They claim that they have been providing services to over 1.5 million customers and “0 wallets” have been hacked.

****Special features** **

It is the best wallet for security-conscious users. The strong and integrated security design can stop any kind of phishing crimes or bad entry gates. 

The company says that there are 1.5 billion customers who have had zero wallet attacks to date. 

****Benefits** **

Firstly, you get a secure infrastructure with this wallet. Moreover, you will get weekly software updates. You can easily buy or sell Crypto from the wallet. Therefore, it is a good option to keep your fiat currency in it. 

****Limitations** **

The price of the wallet is slightly on the higher side. Moreover, no hardware devices are compatible with it. Lastly, it allows only third-party access for withdrawals. 
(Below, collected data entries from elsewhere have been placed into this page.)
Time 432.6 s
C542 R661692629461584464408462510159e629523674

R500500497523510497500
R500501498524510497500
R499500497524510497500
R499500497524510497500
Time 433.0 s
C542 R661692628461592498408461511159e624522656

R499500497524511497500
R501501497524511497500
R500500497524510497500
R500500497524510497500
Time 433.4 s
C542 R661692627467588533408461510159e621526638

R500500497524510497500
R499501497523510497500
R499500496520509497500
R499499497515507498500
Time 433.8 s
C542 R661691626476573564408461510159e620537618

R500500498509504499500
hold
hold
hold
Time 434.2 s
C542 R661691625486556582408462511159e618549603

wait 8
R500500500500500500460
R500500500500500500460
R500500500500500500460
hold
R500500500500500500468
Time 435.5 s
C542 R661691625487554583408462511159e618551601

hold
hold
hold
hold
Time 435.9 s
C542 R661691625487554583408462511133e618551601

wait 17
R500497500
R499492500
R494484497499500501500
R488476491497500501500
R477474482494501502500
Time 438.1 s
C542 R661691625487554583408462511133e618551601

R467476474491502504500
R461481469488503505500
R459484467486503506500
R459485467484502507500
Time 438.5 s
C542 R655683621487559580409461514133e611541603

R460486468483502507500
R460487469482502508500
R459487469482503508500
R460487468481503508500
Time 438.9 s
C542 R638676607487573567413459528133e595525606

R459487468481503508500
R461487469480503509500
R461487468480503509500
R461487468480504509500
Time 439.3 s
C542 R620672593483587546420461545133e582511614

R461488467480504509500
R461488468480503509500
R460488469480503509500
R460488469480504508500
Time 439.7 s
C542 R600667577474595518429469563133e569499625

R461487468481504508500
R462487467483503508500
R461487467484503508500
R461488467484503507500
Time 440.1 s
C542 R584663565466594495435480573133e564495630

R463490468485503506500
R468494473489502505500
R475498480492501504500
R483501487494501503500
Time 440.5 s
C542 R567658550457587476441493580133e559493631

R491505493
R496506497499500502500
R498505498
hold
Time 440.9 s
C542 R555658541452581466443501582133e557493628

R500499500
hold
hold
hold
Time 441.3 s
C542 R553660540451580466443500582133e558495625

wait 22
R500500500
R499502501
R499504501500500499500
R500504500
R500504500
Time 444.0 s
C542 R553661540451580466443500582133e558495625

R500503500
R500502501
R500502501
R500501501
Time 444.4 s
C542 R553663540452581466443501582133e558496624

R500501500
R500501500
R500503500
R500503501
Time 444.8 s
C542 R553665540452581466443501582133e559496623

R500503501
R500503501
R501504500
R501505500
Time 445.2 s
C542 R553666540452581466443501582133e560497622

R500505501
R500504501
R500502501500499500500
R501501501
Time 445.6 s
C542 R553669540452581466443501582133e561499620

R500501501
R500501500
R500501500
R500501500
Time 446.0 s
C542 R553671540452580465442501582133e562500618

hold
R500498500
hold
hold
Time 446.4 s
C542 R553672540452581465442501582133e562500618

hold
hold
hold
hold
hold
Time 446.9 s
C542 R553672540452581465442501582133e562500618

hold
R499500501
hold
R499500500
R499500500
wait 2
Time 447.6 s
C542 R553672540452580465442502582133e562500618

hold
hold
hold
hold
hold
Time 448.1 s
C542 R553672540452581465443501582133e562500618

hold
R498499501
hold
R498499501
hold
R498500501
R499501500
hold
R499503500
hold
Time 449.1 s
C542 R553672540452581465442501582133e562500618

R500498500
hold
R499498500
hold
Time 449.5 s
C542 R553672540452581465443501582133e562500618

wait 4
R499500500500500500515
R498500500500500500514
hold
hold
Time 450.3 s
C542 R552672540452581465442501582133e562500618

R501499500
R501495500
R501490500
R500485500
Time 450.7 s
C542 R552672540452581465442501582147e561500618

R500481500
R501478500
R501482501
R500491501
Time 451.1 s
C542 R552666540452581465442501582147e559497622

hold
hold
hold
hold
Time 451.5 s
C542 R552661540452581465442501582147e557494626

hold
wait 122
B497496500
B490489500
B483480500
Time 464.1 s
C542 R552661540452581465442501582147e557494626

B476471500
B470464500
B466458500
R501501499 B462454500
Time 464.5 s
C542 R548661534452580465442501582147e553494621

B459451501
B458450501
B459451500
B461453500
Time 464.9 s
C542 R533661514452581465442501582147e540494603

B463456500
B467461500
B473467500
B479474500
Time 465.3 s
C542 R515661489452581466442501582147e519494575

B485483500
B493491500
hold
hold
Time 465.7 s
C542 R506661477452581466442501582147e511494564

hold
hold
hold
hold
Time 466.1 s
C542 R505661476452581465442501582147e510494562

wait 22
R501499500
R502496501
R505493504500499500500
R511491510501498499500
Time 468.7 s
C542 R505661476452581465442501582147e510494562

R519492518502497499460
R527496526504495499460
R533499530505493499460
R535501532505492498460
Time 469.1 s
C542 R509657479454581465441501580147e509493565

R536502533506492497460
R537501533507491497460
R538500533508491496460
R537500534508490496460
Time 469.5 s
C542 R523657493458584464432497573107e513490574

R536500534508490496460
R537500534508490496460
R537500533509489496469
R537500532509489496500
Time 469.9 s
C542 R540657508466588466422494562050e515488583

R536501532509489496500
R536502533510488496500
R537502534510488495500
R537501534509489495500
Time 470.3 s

Understandably, this measure is important from a security point of view. But it is stunted from the utility point of view. 

****2: Coinbase** **

This wallet can support more than 5500 cryptocurrencies. It is a hot wallet for sure. Like the previous one, it has no hardware wallet compatibility. But the best part is that it is a free wallet. This is the reason why it is more popular among users. Moreover, Coinbase has over **90 govt crypto assets** too. 

****Why should beginners use it?****

Beginners can use it for practice. It has easy navigation. You can use it on the website as well. Meanwhile, you can easily download it from various platforms and start using it without any concern. But it is the best option for the low-cost beginners. 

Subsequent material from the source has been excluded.